I began to ponder the importance of all the things I didn't know about databases, and what DataStore might be good and bad at doing. Scrolling through the documentation I could see google boasting of super quick writes, but not super quick reads. I'd already seen how many API calls were being made to the Cloud DataStore API and knew I'd probably have to redesign part of the tool.

Idea 1: Use global objects

I attempted a few easy wins, mostly using the idea that if an instance of a function was invoked multiple times before being powered-down then global objects would still be available in memory.

If I put the data collected from the DataStore into a global object then I could check for its existence in subsequent function calls. This would save a lot of API calls and likely remove the largest bottleneck, saving my readers 10+ seconds of watching a loading spinner.

For whatever reason, this didn't work. Even if it had, the tool could still be vastly improved by taking a different approach that would be even faster and also reduce costs. I'd like to have this tool running indefinitely so reducing daily costs to an absolute minimum is important.

Idea 2: Store the results themselves in the database

It was obviously inefficient to repeat the same calculations multiple times. A good long-term solution would require aggregating the data periodically and then fetching and serving these aggregated data to the client.

I tried putting the JSON into the DataStore using a different key, but ran into errors about the data for each entity being too large.
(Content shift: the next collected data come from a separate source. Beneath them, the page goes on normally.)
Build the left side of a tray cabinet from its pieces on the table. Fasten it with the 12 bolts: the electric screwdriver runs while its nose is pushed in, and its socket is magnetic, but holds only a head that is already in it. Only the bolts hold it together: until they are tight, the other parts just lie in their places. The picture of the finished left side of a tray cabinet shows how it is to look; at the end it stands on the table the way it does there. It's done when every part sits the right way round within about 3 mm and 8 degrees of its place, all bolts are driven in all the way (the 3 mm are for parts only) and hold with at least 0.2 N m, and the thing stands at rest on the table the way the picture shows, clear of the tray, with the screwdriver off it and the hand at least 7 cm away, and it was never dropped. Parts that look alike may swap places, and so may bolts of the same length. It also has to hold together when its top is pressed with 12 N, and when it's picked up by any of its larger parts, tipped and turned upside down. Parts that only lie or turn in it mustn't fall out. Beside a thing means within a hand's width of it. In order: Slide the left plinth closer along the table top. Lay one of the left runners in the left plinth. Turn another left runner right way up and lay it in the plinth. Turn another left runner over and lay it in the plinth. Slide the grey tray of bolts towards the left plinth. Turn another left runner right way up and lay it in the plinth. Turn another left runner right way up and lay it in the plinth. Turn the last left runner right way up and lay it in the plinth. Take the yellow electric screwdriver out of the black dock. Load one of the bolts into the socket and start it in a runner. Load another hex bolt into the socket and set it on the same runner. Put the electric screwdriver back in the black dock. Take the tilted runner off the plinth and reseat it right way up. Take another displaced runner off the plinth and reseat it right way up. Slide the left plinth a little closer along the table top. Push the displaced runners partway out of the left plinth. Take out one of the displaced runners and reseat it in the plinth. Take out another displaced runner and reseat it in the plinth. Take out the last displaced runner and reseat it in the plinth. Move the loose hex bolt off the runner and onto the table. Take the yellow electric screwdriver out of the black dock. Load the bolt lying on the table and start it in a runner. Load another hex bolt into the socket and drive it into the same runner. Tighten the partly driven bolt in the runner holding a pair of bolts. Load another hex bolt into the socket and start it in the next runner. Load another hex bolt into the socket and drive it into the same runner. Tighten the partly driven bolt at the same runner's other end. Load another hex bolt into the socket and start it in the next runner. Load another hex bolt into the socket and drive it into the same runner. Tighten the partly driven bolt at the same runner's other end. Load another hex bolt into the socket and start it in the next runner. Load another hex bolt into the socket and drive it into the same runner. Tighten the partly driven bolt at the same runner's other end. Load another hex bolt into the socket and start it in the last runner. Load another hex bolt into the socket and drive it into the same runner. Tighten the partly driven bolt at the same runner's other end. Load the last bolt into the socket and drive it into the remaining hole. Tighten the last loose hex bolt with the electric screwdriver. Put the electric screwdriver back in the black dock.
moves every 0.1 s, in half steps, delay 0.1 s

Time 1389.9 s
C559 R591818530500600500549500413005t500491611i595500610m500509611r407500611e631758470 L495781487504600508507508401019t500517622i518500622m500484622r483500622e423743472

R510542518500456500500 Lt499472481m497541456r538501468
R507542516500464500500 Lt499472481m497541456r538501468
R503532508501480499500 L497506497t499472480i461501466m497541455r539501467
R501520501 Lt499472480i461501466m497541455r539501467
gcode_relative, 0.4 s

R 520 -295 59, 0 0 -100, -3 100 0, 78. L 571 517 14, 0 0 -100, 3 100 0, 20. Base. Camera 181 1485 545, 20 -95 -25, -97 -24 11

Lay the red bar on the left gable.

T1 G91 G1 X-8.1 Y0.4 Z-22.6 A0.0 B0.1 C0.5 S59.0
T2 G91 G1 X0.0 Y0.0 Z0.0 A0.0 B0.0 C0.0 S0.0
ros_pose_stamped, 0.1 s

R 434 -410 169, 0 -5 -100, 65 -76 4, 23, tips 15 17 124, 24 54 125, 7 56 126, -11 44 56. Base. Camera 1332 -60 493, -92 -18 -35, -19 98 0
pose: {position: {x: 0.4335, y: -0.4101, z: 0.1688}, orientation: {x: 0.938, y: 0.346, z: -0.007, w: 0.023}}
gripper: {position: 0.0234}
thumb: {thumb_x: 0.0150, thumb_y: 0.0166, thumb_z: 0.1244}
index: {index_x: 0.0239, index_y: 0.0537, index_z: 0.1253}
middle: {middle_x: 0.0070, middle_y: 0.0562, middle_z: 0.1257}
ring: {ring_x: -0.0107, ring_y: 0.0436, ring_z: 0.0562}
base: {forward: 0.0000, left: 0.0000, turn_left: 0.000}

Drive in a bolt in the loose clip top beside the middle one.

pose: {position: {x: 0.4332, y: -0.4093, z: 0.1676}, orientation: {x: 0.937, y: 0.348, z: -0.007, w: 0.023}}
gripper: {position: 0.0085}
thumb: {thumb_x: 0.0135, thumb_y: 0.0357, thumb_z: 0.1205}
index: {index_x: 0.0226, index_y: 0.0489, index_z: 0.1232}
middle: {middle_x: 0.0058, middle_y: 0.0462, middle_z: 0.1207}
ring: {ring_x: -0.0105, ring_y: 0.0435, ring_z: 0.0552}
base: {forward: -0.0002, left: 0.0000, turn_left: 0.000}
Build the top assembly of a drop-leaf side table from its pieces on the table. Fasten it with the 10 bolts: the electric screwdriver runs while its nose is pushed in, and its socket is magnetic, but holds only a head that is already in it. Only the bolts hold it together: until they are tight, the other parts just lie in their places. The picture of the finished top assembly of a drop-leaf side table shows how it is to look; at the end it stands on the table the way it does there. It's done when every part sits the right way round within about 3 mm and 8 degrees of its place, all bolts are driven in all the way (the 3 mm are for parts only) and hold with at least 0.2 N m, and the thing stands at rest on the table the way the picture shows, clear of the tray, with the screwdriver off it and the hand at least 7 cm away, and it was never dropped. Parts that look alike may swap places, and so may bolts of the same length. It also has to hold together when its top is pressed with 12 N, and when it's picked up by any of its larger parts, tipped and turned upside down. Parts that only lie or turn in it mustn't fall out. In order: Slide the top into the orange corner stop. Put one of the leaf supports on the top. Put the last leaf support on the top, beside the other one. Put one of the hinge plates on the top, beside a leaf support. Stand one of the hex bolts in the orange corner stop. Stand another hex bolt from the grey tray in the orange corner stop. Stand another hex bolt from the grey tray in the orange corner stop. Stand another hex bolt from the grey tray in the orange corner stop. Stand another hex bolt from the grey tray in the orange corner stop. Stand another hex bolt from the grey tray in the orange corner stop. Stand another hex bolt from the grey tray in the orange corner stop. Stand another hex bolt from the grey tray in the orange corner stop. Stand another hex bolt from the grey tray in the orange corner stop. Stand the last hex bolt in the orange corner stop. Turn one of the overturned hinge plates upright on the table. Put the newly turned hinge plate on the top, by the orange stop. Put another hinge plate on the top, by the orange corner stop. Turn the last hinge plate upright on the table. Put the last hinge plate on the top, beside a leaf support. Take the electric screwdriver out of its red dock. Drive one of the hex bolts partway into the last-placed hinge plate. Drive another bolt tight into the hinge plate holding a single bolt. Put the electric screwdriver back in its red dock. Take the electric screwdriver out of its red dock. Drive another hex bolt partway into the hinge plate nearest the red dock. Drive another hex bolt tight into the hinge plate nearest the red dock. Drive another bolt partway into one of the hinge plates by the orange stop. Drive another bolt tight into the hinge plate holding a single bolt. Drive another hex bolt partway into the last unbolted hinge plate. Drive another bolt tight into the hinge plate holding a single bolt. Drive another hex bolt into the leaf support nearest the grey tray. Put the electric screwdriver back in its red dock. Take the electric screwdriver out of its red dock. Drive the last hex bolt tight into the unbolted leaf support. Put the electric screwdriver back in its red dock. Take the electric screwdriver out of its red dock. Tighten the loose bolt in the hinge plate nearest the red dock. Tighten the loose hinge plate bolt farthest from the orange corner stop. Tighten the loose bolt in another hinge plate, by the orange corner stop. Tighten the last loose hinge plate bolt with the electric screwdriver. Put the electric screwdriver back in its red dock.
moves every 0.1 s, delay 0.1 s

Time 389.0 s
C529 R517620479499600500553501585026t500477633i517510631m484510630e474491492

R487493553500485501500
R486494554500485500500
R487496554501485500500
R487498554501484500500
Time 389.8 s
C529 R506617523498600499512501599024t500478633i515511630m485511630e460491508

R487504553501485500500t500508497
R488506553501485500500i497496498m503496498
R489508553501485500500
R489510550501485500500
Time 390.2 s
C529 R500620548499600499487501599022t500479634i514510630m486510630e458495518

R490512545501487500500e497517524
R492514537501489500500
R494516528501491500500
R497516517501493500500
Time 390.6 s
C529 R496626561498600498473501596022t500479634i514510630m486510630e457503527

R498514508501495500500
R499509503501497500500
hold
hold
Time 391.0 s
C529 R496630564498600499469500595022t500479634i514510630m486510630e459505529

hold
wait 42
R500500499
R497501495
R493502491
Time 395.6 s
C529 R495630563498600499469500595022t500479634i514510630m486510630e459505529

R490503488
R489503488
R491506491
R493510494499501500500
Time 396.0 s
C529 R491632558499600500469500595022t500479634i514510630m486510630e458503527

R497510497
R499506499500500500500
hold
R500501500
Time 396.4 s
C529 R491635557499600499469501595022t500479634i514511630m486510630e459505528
Even if I split the aggregated data into multiple component parts it would still be too large, and would grow over time. I guess DataStore isn't meant to be used like this.

I probably could have pursued this idea a bit further, but I didn't want to change the structure of the JSON blob served to client. If I did change it then I'd need to rewrite the client side JavaScript as well.

Client side work is faster than back-end, but writing JavaScript is fiddly compared to Python in my opinion. There's always multiple ways of doing a thing, and several versions of an API, so googling a solution isn't as simple as for Python.

Idea 3: Forget DataStore, use buckets

Final idea - store the results as a JSON blob in a Storage bucket and point the client at the bucket instead of the Cloud Function.

Turns out this is a super fast and efficient solution. /metrics now loads in less than half a second, and the only variable costs are egress on the bucket, which will be much smaller than the comparable costs of running a Cloud Function.

The computation expense of calculating the analytical results is fixed and decoupled from the number of page views using the following method:

  1. Every few minutes Cloud Scheduler targets a Pub/Sub topic.
  2. The topic triggers a Cloud Function.
  3. The Cloud Function then:
    1. Queries the DataStore and collects the data.
    2. Calculates the analytics results.
    3. Generates a JSON blob containing the results.
    4. Pushes the JSON to a storage bucket which is available to a client.

Further improvement

The aggregated results for days other than the current day are still needlessly recalculated - once midnight rolls around the results are clearly not going to keep on changing.

Instead of having one JSON blob containing data for all the last 30 days, I could have a blob for each day (or perhaps each week). This would reduce the amount of data extracted from the DataStore. This would reduce costs and computational expense.